After years as rector of the school in Eisleben (1534 - 1539), he returned to his hometown where he took over the management of the Latin town school (except for a year's stay in Kežmarok in 1555 - 1556, he was at its head until his death), which under his leadership reached an excellent level. Its excellent reputation is evidenced by the fact that sons of prominent noble families also studied there.

Leonard Stöckel is the author of several textbooks (including the Leges scholae Bartfensis from 1540, the oldest pedagogical written monument in Slovakia, which contained methodological instructions for the organisation of pupils' extra-curricular work, instructions for the acquisition of the curriculum, but also regulations concerning pupils' duties and disciplinary guidelines) and also a school drama written in German The history of von Susanna (The Story of Susan), published in Wittenberg in 1559. In the field of theology, L. Stöckel was one of the main disseminators of the Reformation doctrine in the northern regions of Upper Hungary, and wrote several important works in defence of Protestantism. Of particular importance are his Notes on the General Principles of the Christian Doctrine of Philip Melanchthon (published in Basel in 1560) and the Confessio Pentapolitana, the confession of faith by which the Pentapolitana, an association of five Upper Highland towns, subscribed to Protestantism in 1549.

Leonard Stöckel has a great merit for the elevation of cultural, spiritual and artistic life in Bardejov in the first half of the 16th century.

Source: showbiz.sk
Photo source: By Anatol Svahilec - Own work, CC BY-SA 4.0, https://commons.wikimedia.org/w/index.php?curid=120616683

Jonáš Záborský was a Slovak novelist, playwright, poet, historian, journalist and priest. He was born in 1812 in a peasant family in the village of Záborie (now Martin district).
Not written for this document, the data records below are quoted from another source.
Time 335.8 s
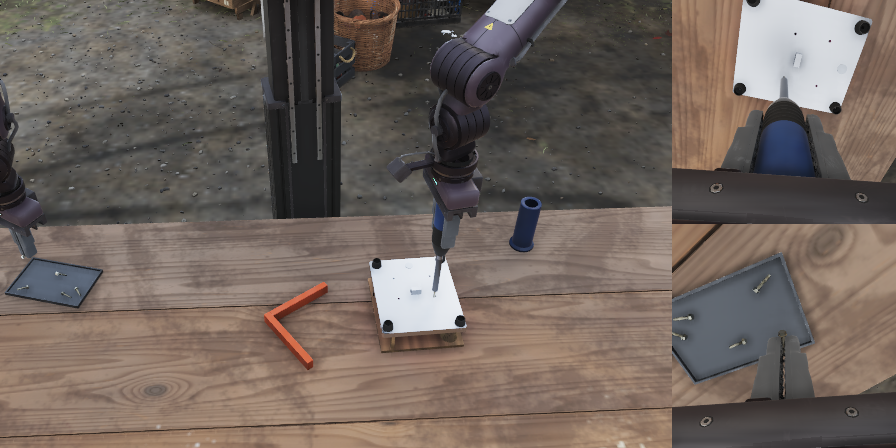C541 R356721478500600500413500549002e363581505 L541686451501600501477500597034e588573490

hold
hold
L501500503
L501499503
He studied at grammar schools in Kežmarok and Levoča, graduated in theology at the Evangelical Academy in Prešov and later studied at the University of Halle in Germany. From 1834 to 1839 he was a chaplain in Pozdišovce, in 1840 he became a parish priest in Rankovce. After the fire of his rectory in 1842, he converted to the Catholic Church and worked at the German rectory in Košice.
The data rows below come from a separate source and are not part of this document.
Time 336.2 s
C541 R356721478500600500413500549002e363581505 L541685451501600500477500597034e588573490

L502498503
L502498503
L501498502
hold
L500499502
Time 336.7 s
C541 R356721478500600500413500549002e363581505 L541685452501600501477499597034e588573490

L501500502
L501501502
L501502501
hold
He disagreed with Ľudovít Štúr and his codification of the written Slovak language and considered his national programme unrealistic. In 1848 he was imprisoned for possession of the Requests of the Slovak Nation, and in 1850 he was appointed professor of Greek at the law faculty in Košice. From 1850 to 1853, he also worked as editor of the government-run Slovak Newspaper in Vienna, from where he had to leave due to conflicts with the censorship. In 1853 he became a parish priest in the eastern Slovak village of Župčany, where he worked until his death, adopted a new form of Slovak and devoted himself mainly to literary activities.

Jonáš Záborský's oeuvre is extensive. It includes classicist poetic compositions (Zehry, The Entry of Christ into Paradise), satirical prose (Faustiáda, The Shofranks, On the Seven Dukes of Hungary, Chruňo and Mandragora, Frndolína), didactic humoresques (Two Days in Chujava, Kulifaj), and autobiographical prose (The Panslavist Parson), historical short stories (Buld, Svätopluk's Betrayal, Mazep's Love), a syllabotonic poetic composition (The Death of Janosik), and many dramas (The Last Days of Great Moravia, The Arpáds, The Resistance of the Danube Slavs, Pansláv, Holub, Batory, Striga, the so-called "The Resistance of the Danube Slavs", the "The Last Days of Great Moravia", the "The Last Days of Great Moravia", the "The Last Days of Great Moravia", the "The Last Days of Great Moravia", the "The Last Days of Great Moravia", the "The Last Days of Great Moravia". Lžedimitrijád, etc.). He wrote an extensive historical work History of the Kingdom of Hungary from the beginning to the times of Sigismund. The main themes of his work are historical facts and autobiographical elements.